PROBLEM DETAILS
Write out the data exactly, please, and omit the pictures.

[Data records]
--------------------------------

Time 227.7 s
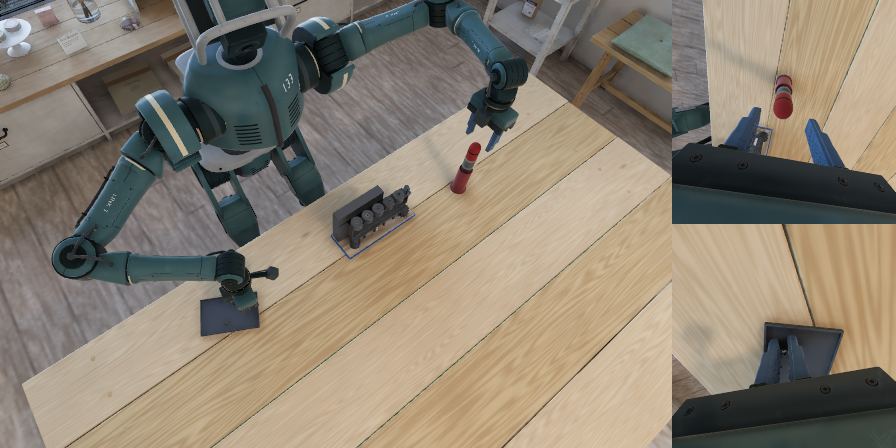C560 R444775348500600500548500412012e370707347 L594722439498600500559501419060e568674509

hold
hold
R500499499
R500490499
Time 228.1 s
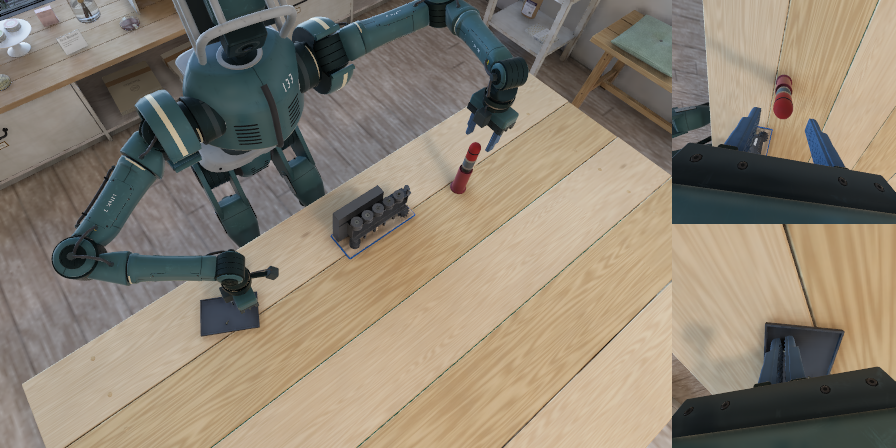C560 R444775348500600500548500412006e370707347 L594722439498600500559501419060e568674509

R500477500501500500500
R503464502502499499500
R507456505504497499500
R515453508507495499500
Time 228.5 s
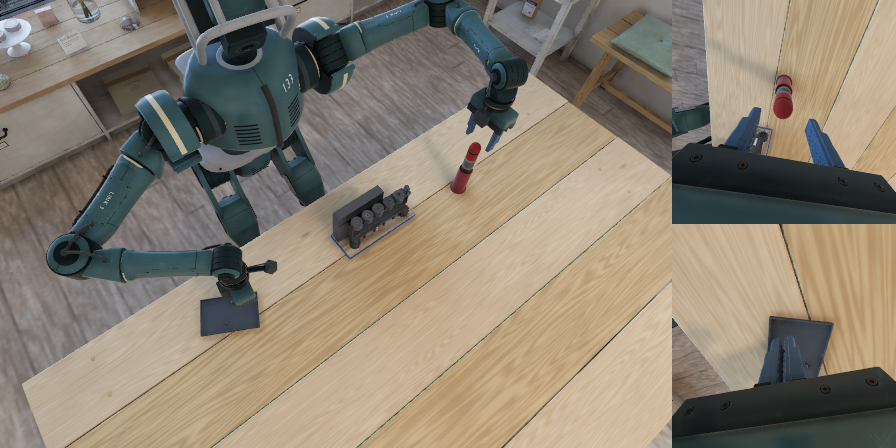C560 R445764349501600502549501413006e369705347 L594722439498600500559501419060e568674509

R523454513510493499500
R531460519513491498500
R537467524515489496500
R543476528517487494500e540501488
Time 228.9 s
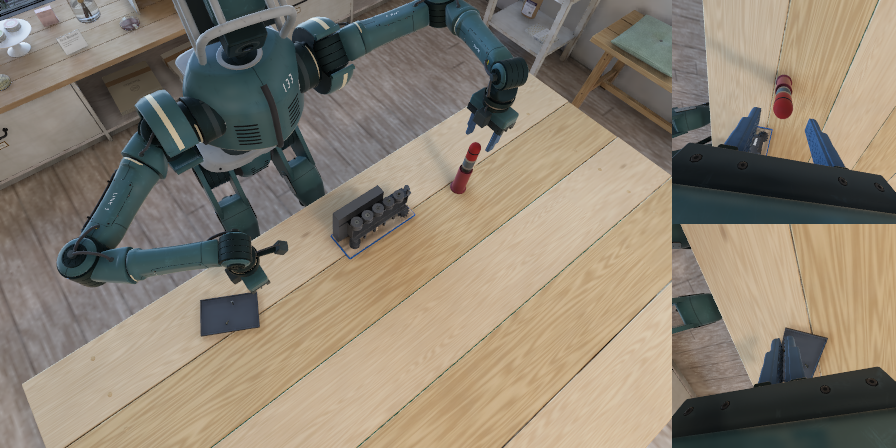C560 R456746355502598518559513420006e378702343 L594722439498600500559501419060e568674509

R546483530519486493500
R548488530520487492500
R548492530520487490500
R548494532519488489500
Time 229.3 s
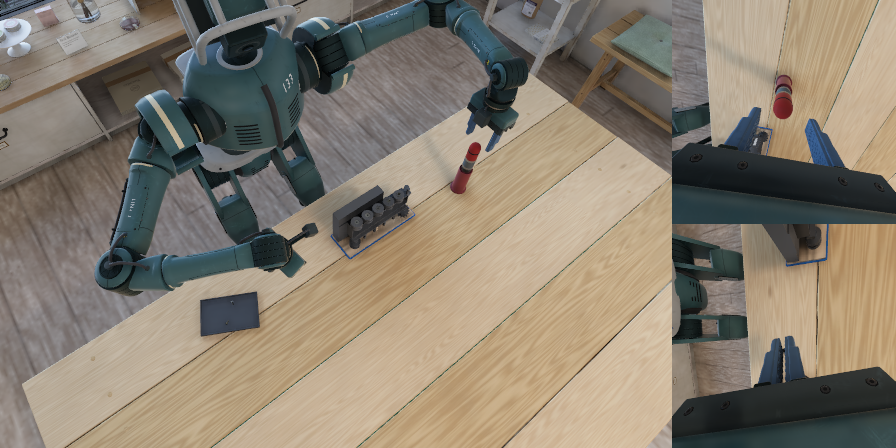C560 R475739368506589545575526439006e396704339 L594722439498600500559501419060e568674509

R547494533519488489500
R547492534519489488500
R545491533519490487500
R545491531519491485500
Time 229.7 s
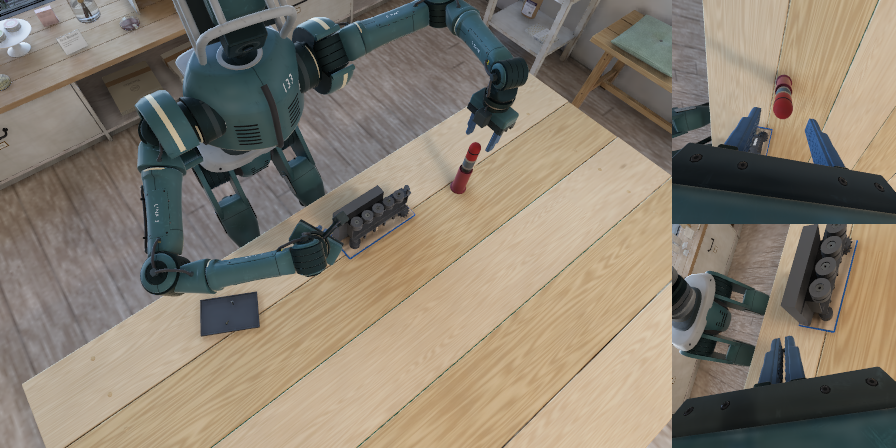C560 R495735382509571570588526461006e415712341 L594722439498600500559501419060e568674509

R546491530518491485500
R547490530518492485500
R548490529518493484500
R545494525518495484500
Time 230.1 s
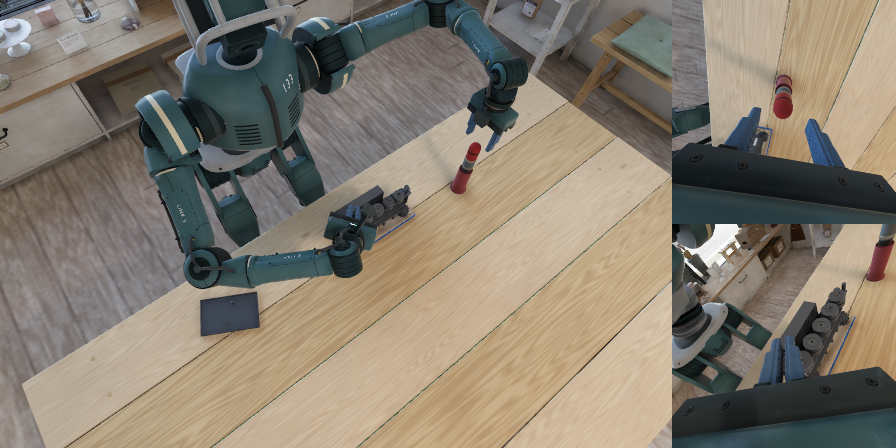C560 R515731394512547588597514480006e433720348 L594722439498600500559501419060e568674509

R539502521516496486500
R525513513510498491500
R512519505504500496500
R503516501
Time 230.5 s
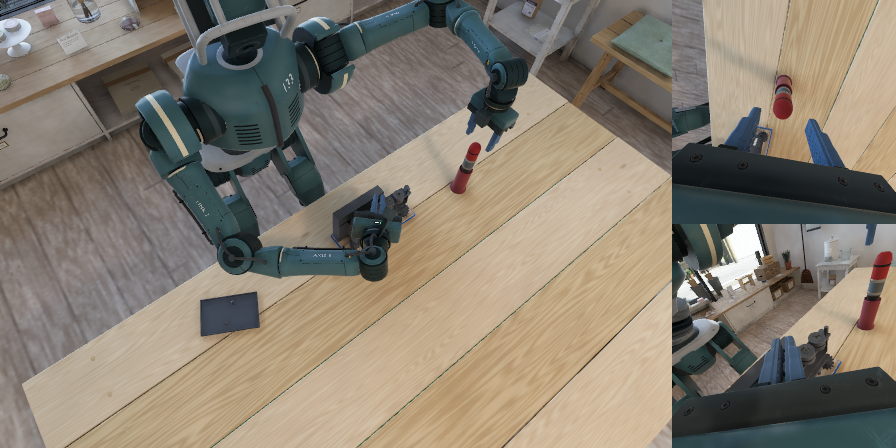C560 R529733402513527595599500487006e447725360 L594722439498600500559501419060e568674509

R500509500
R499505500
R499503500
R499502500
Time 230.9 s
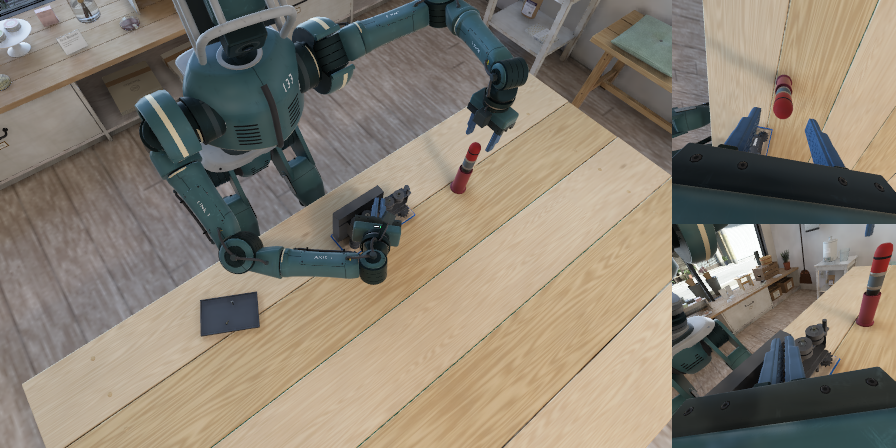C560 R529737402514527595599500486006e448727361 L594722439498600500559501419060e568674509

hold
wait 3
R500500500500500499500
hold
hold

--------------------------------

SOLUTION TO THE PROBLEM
Time 227.7 s
C560 R444775348500600500548500412012e370707347 L594722439498600500559501419060e568674509

hold
hold
R500499499
R500490499
Time 228.1 s
C560 R444775348500600500548500412006e370707347 L594722439498600500559501419060e568674509

R500477500501500500500
R503464502502499499500
R507456505504497499500
R515453508507495499500
Time 228.5 s
C560 R445764349501600502549501413006e369705347 L594722439498600500559501419060e568674509

R523454513510493499500
R531460519513491498500
R537467524515489496500
R543476528517487494500e540501488
Time 228.9 s
C560 R456746355502598518559513420006e378702343 L594722439498600500559501419060e568674509

R546483530519486493500
R548488530520487492500
R548492530520487490500
R548494532519488489500
Time 229.3 s
C560 R475739368506589545575526439006e396704339 L594722439498600500559501419060e568674509

R547494533519488489500
R547492534519489488500
R545491533519490487500
R545491531519491485500
Time 229.7 s
C560 R495735382509571570588526461006e415712341 L594722439498600500559501419060e568674509

R546491530518491485500
R547490530518492485500
R548490529518493484500
R545494525518495484500
Time 230.1 s
C560 R515731394512547588597514480006e433720348 L594722439498600500559501419060e568674509

R539502521516496486500
R525513513510498491500
R512519505504500496500
R503516501
Time 230.5 s
C560 R529733402513527595599500487006e447725360 L594722439498600500559501419060e568674509

R500509500
R499505500
R499503500
R499502500
Time 230.9 s
C560 R529737402514527595599500486006e448727361 L594722439498600500559501419060e568674509

hold
wait 3
R500500500500500499500
hold
hold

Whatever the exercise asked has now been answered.